Our last bit of the story of the Lowry Gang begins on Feb. 16, 1872, when the gang staged a raid in Lumberton. The gang stole an iron safe from the store of some prominent merchants, Pope and McLeod. That safe happened to have a lot of the town’s money inside, for there was no local bank in Lumberton at that time.

To add insult to injury, the gang also stole the iron safe from the sheriff’s office. The combined weight of the two safes proved too much for the cart the gang had planned to use to haul the loot away. Why, this was the least of the gang’s problems. They just dumped the sheriff’s safe right in the middle of a Lumberton street and continued on their way.

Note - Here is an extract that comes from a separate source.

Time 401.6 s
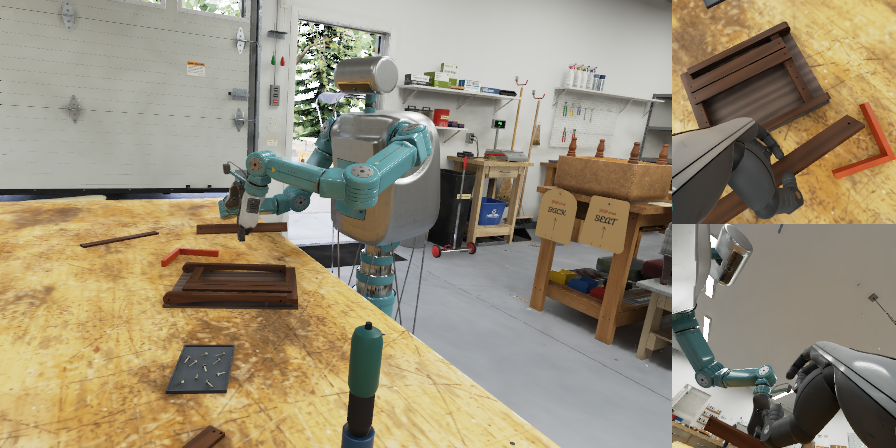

This raid by the outlaws proved to be the largest haul they had ever made, for the safe contained $22,000. However, the significance of this robbery wasn’t its success or the amount of money, but rather in the fact that Henry Berry Lowry mysteriously disappeared shortly afterward.

The last two years of the Lowry War were largely a tale of bounty hunters and their pursuit of the rest of the Lowry Gang.

One of the first successful bounty hunters was James “Donahoe” McQueen, who lived in the upper part of Robeson County. McQueen was of half-Indian blood and knew the ways of the men he pursued — who happened to be the Strong brothers.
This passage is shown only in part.